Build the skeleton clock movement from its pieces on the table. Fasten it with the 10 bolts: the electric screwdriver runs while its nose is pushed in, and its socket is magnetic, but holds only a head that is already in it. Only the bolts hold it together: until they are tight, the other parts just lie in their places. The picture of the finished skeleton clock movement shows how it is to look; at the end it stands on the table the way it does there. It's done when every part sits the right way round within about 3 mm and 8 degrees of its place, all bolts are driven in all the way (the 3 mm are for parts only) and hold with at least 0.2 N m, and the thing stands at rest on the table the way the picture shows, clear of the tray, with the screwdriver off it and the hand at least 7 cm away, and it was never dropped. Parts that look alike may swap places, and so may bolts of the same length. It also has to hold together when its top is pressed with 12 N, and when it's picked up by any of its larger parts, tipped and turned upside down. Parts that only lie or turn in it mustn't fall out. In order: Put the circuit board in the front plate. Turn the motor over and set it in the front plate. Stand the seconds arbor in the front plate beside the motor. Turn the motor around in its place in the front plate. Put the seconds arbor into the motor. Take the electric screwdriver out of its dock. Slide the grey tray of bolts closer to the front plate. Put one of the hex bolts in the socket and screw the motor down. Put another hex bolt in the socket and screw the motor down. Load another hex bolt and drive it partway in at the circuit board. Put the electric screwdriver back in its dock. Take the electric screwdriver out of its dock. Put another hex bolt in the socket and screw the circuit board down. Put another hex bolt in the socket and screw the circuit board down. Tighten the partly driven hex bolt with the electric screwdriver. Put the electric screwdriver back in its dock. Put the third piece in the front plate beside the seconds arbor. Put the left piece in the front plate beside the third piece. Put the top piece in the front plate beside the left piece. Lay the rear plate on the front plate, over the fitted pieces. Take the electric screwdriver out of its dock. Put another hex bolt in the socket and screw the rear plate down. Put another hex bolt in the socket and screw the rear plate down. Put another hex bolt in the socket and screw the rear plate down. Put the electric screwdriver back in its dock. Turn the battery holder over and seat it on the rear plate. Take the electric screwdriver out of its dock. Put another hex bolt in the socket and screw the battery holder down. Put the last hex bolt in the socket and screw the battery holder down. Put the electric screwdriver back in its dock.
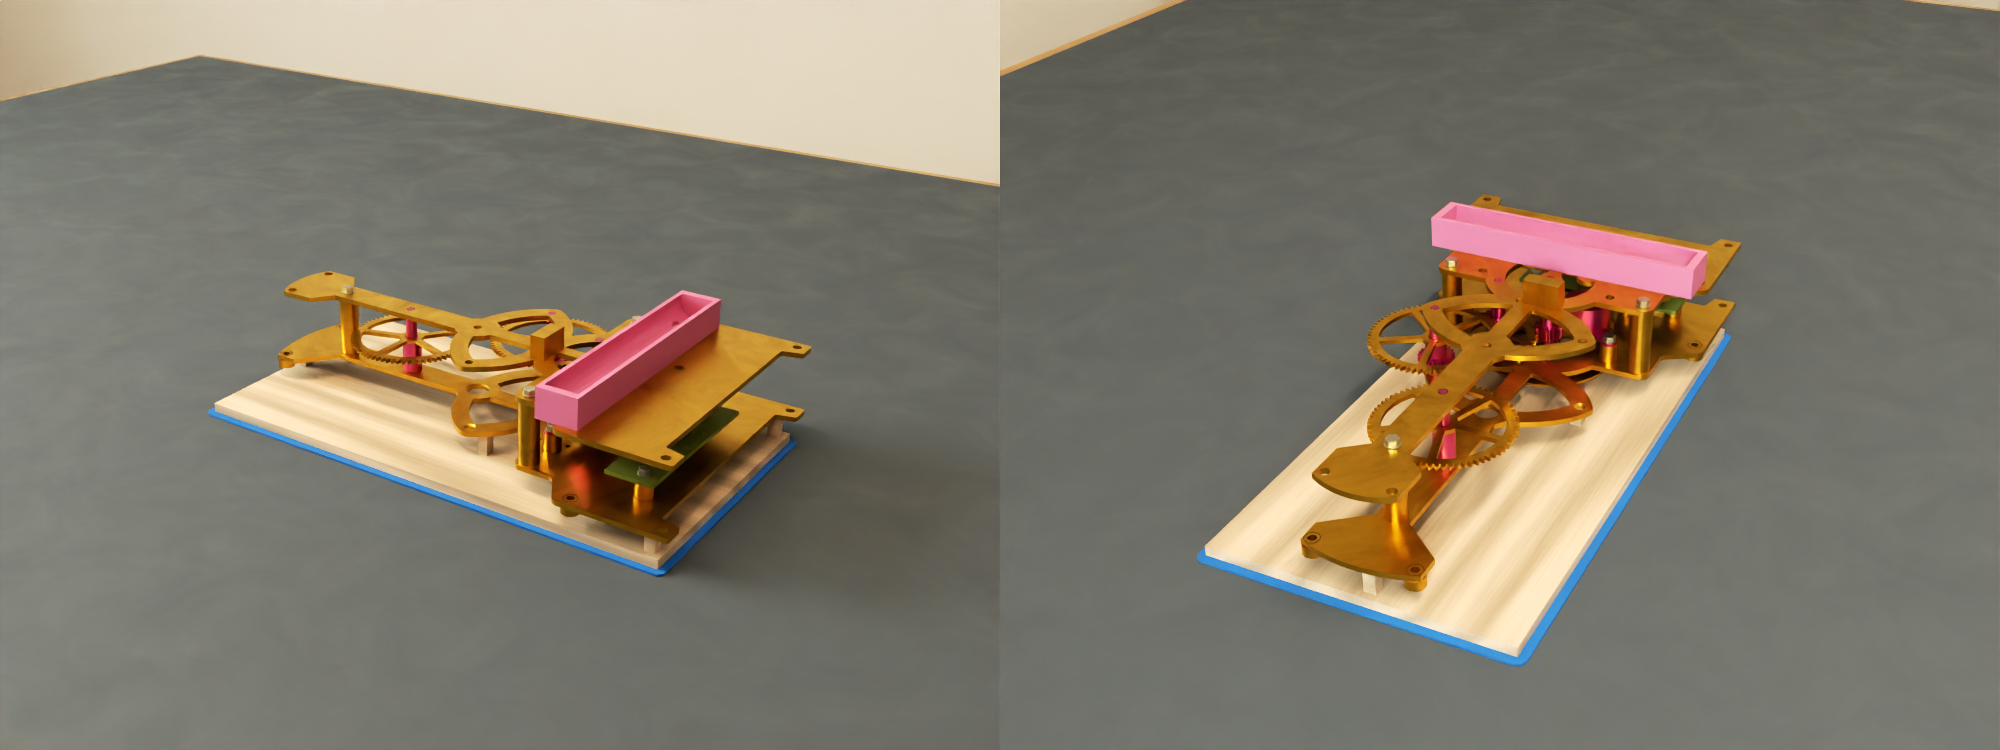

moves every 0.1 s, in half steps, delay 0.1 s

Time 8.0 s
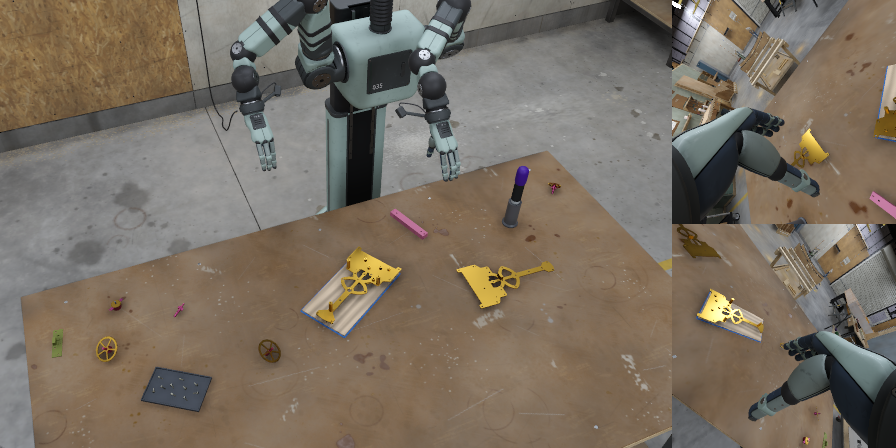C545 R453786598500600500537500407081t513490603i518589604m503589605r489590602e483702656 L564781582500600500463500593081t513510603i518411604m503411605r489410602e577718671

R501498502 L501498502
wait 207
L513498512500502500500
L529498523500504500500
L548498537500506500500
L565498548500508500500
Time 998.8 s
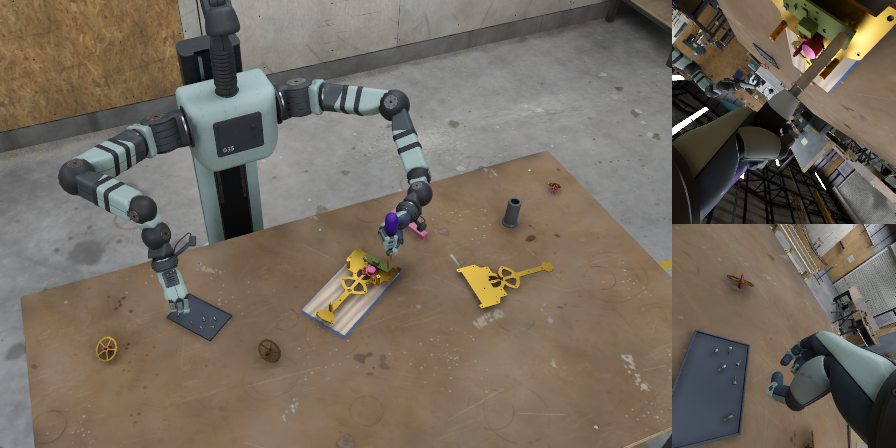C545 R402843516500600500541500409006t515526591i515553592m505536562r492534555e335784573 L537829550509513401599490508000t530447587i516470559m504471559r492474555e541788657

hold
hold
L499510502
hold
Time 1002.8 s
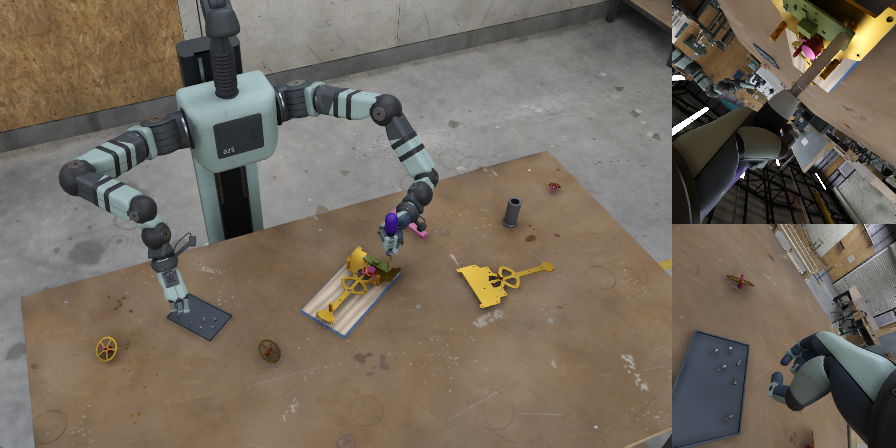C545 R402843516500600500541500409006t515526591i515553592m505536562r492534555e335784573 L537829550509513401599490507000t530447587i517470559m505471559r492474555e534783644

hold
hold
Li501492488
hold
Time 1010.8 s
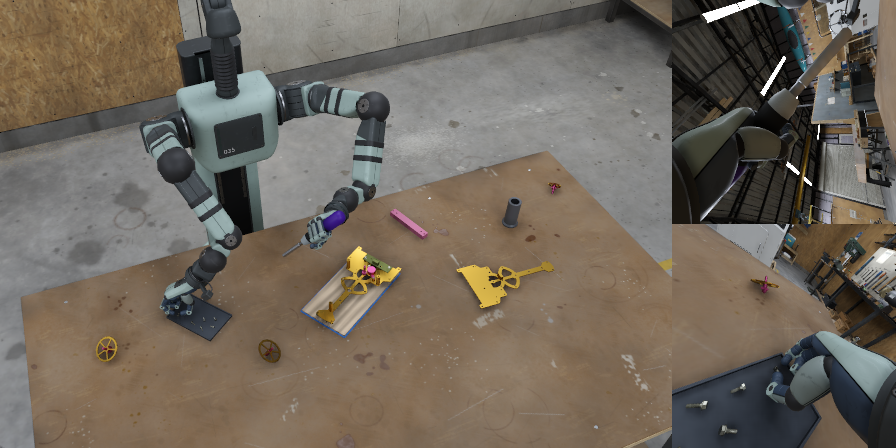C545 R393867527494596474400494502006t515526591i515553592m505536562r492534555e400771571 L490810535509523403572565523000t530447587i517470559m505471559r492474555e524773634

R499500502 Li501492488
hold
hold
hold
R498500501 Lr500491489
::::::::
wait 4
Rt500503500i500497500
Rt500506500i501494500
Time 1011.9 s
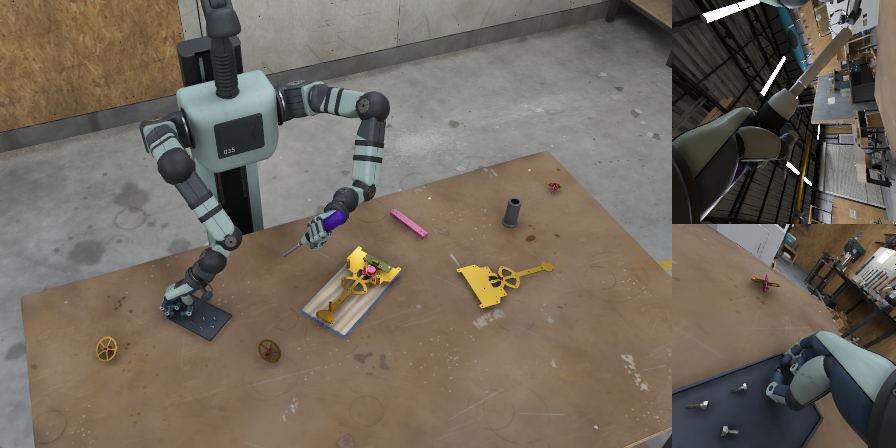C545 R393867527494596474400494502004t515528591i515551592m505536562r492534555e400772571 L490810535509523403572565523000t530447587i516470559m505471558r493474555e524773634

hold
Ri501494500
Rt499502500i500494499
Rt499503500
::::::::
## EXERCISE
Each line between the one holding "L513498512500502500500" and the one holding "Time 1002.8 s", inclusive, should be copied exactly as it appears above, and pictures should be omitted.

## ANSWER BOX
L513498512500502500500
L529498523500504500500
L548498537500506500500
L565498548500508500500
Time 998.8 s
C545 R402843516500600500541500409006t515526591i515553592m505536562r492534555e335784573 L537829550509513401599490508000t530447587i516470559m504471559r492474555e541788657

hold
hold
L499510502
hold
Time 1002.8 s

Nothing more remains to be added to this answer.